Pamiętajcie przy tym, że rynek amerykańskich akcji i długu ma ponad 7-krotnie większą kapitalizację od samego rynku złota, nie wspominając już o pozostałych metalach szlachetnych. Wystarczy więc decyzja o zwiększeniu ekspozycji na metale choćby do 2-3%, a zmienność cenowa wepchnie szybko temat złota, srebra czy platyny na główne strony serwisów finansowych.

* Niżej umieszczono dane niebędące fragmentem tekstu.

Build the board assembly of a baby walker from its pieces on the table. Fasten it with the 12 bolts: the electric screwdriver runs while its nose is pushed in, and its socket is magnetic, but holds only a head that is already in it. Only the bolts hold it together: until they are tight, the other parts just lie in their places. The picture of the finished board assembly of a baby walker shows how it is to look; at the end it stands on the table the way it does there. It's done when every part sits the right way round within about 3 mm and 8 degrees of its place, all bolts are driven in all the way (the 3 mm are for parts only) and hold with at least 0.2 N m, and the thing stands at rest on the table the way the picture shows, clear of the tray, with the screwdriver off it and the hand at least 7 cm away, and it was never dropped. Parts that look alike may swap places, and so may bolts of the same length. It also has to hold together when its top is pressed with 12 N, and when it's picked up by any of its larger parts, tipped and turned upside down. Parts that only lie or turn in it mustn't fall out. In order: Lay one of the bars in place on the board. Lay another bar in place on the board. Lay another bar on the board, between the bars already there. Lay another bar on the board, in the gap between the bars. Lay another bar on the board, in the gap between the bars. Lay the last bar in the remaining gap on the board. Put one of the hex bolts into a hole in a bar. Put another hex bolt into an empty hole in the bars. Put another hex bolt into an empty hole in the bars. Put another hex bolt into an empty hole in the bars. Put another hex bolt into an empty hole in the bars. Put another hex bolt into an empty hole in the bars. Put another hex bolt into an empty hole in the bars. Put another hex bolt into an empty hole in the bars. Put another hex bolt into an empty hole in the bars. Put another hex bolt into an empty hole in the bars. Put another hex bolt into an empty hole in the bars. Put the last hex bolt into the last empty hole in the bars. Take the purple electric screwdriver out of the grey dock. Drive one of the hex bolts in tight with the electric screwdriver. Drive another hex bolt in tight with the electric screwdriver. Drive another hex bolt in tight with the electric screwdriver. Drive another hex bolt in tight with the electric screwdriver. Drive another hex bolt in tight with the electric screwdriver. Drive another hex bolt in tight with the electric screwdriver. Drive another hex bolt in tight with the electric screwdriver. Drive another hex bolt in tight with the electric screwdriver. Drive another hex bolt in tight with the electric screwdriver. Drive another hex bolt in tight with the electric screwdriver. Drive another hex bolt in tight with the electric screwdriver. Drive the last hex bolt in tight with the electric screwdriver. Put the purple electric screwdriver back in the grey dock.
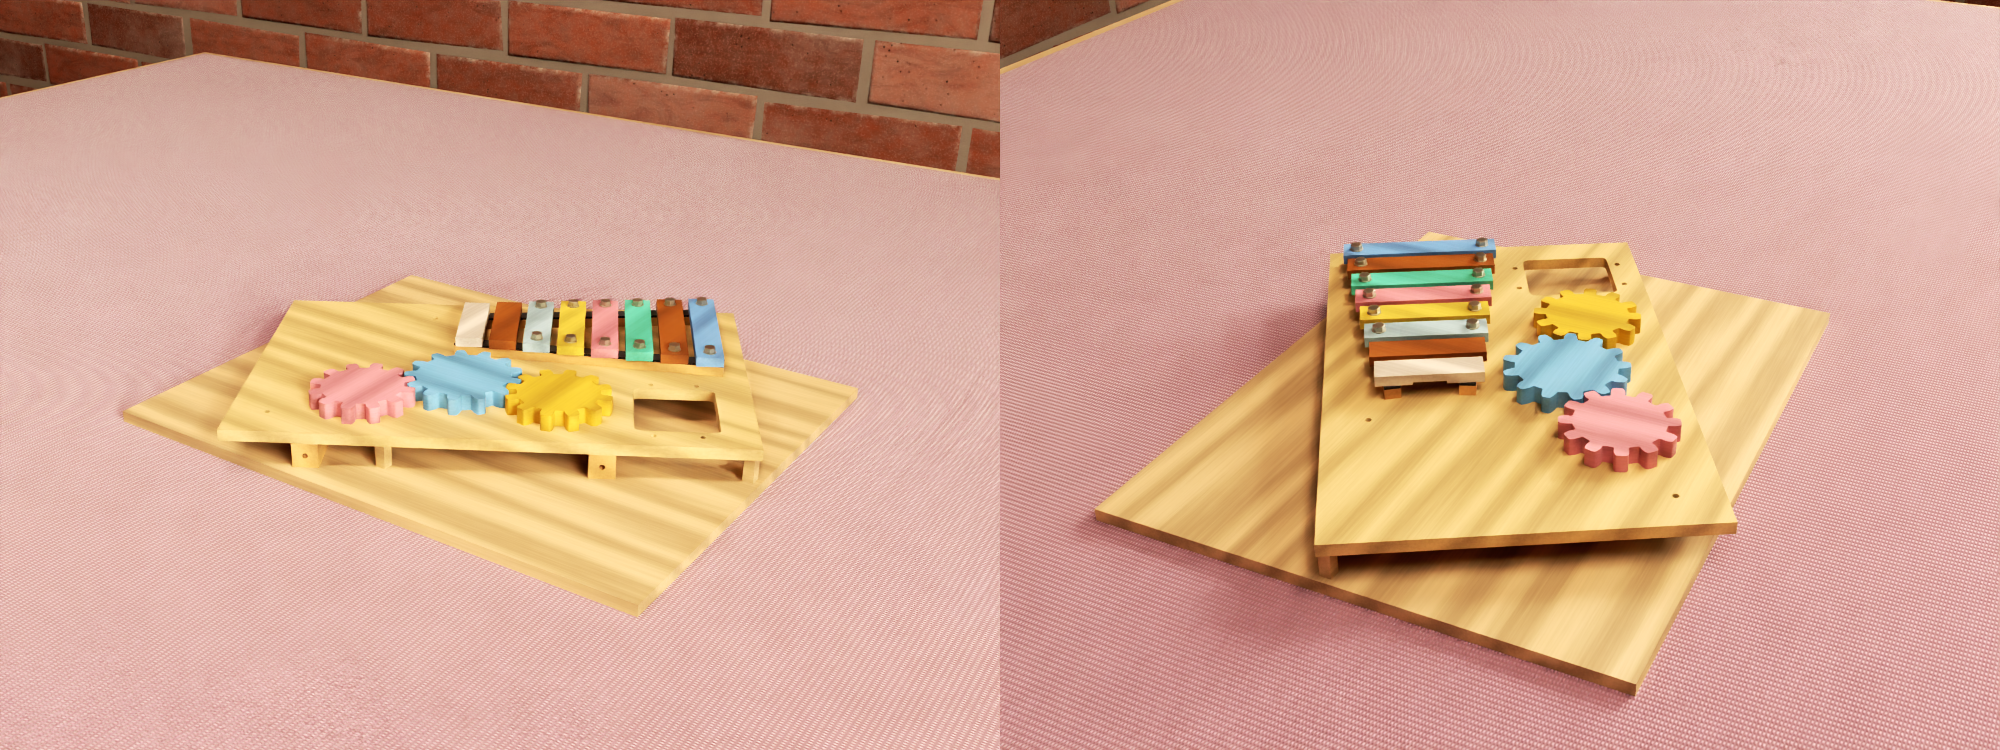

Z ciekawostek spójrzcie na wykres złota i jasne słupki na dole, reprezentujące pokrycie jego tematu w mediach. Każde wyjście powyżej 2000 USD budzi coraz mniejsze zainteresowanie mediów. Tymczasem powinno być dokładnie odwrotnie, bo z każdą taką próbą powrotu pod maksima, zwłaszcza dokonywaną w coraz krótszym czasie względem poprzednich, rośnie prawdopodobieństwo ich docelowego sforsowania.
Wokół rynku metali dzieje się ostatnio coraz więcej, od technicznych struktur cenowych widocznych na wykresie złota, przez wzrost napięć geopolitycznych, po nowe zastosowania przemysłowe, pochodzące tym razem z obszaru sztucznej inteligencji. Otwartą jak zawsze pozostaje kwestia, kiedy inwestorzy zaczną doszacowywać te kolejne źródła popytu. Jeśli ich ślad zobaczymy w najbliższych, kwartalnych raportach organizacji zajmujących się rynkami złota, srebra czy platyny, a opracowania analityczne na bazie tych raportów trafią do mediów, mogą się one pozytywnie przełożyć na podbicie zmienności cen metali. Czy tak będzie, przekonamy się najprawdopodobniej w miarę zbliżania się końcówki roku.